FluxBilling implements measures appropriate to the risk, including:

• —TLS 1.3 in transit; AES-256-GCM encryption at rest for sensitive fields
• —Per-tenant encryption keys for payment credentials and API secrets
• —Per-tenant isolated PostgreSQL databases (no row-level multitenancy)
• —Tenant-scoped Kubernetes namespaces, ingress, and persistent volumes
• —Role-based access control with least-privilege for FluxBilling staff
• —Email-code 2FA available for operator accounts; the operator can require it per role
• —Audit logging of administrative and security-relevant events
• —Scheduled tenant database dumps with documented restoration procedures
• —Internal security reviews on a regular cadence; independent penetration testing planned

A more detailed description is published on the Security page. Material changes are versioned and dated.

The Customer authorizes FluxBilling to engage subprocessors for the limited purposes described above. The current list is maintained in the right-rail summary and on this page; FluxBilling will provide reasonable advance notice of new subprocessors and an opportunity to object on legitimate data-protection grounds.

Each subprocessor is bound by a written contract imposing data-protection obligations no less protective than those in this addendum. FluxBilling remains liable for the acts and omissions of its subprocessors as for its own.

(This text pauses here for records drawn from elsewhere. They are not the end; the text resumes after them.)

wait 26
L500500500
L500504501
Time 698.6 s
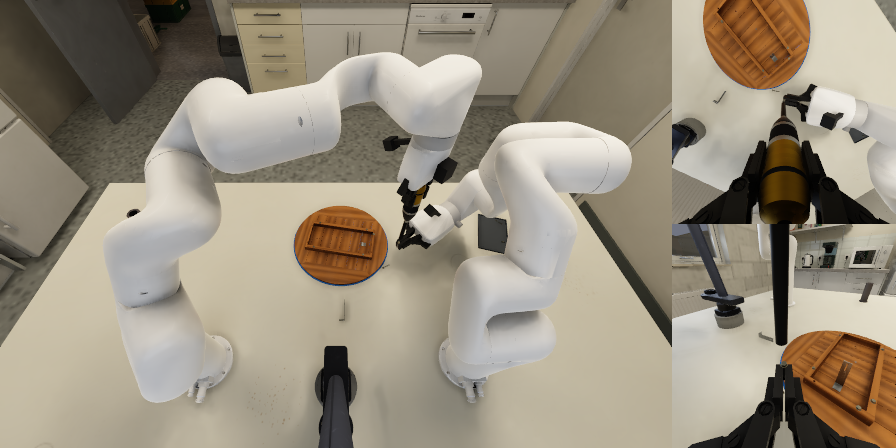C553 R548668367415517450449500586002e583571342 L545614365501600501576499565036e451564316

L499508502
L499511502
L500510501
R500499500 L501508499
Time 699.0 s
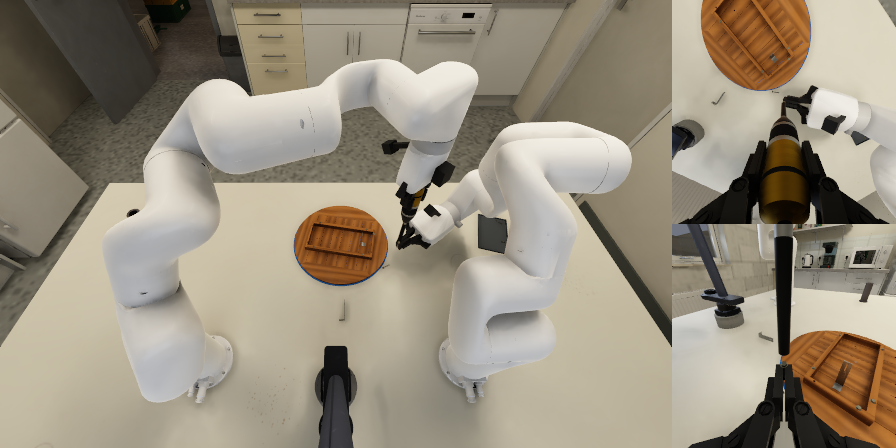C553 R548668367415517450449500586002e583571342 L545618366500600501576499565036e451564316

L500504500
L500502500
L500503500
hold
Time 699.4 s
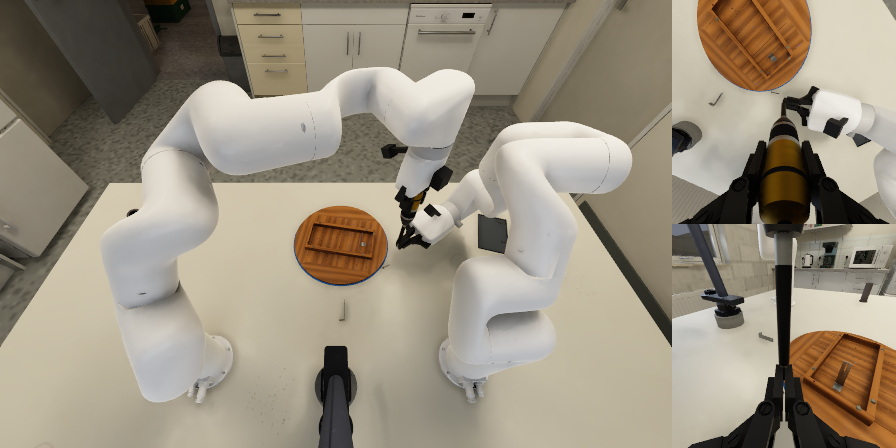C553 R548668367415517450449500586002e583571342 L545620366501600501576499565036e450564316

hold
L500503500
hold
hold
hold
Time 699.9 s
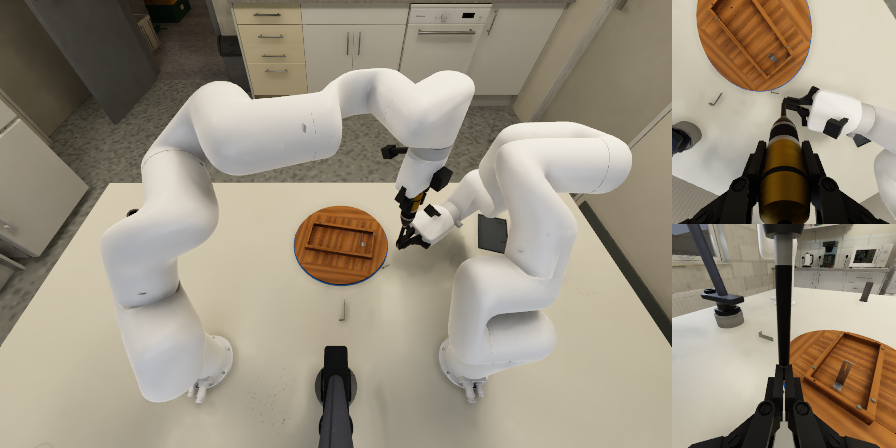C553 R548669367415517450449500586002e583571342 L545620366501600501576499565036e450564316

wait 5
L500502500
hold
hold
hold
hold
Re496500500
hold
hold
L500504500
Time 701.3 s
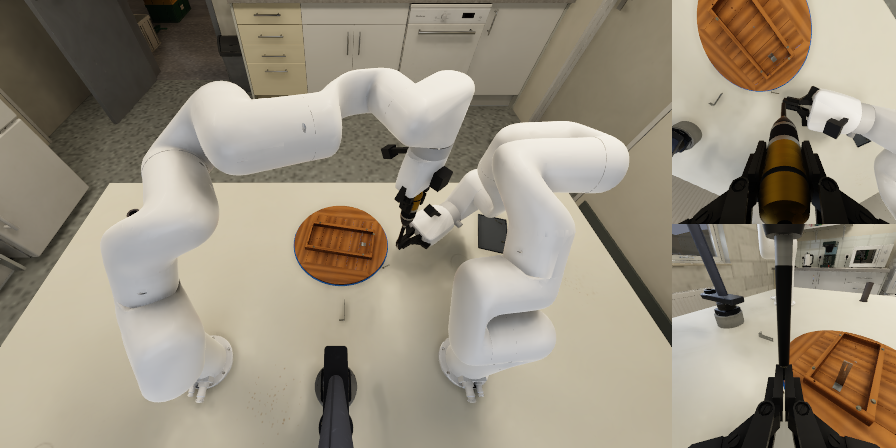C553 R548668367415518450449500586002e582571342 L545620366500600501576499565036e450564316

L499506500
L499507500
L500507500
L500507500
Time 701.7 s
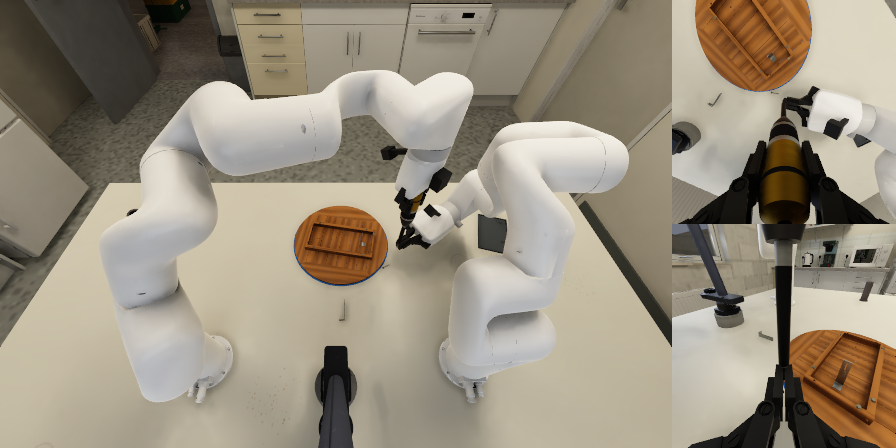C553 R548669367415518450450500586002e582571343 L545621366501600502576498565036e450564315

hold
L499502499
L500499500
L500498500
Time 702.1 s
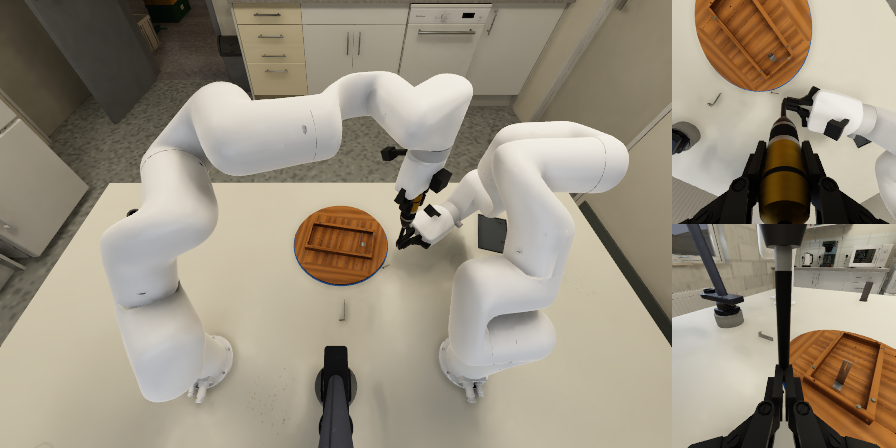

Personal data is primarily processed within the European Economic Area. Where transfers outside the EEA are necessary (e.g., a Customer-selected payment processor), FluxBilling relies on Standard Contractual Clauses adopted by the European Commission, supplementary measures where applicable, and recipients located in jurisdictions covered by an adequacy decision.

When a data subject contacts the Customer to exercise rights under articles 15–22 GDPR, the Customer responds as the controller. FluxBilling will, taking the nature of processing into account, provide reasonable assistance through technical and organizational measures — including data export, search, correction, and deletion tooling within the platform.

When a data subject contacts FluxBilling directly regarding data processed on a Customer’s behalf, FluxBilling will refer the subject to the Customer without undue delay and without acting on the request itself, except where required by law.

FluxBilling will notify the Customer without undue delay after becoming aware of a personal data breach affecting Customer data, and in any event within 72 hours where feasible. Notification will include the nature of the breach, categories and approximate number of data subjects affected, likely consequences, and the measures taken or proposed to address it.

The Customer remains responsible for any onward notification to the supervisory authority and to affected data subjects under articles 33–34 GDPR.

On termination or expiry of the subscription, the Customer may, within 30 days, export Customer data in a structured, commonly used, machine-readable format. After this window, FluxBilling will delete or anonymize Customer data, subject to retention obligations imposed by applicable law (e.g., financial records). Backups are purged on the rolling schedule shown in the right-rail summary.

The Customer may, no more than once per twelve-month period and at reasonable notice, request information necessary to demonstrate compliance with this addendum. FluxBilling will respond by providing copies of relevant policies, security documentation, and summaries of independent assessments where available.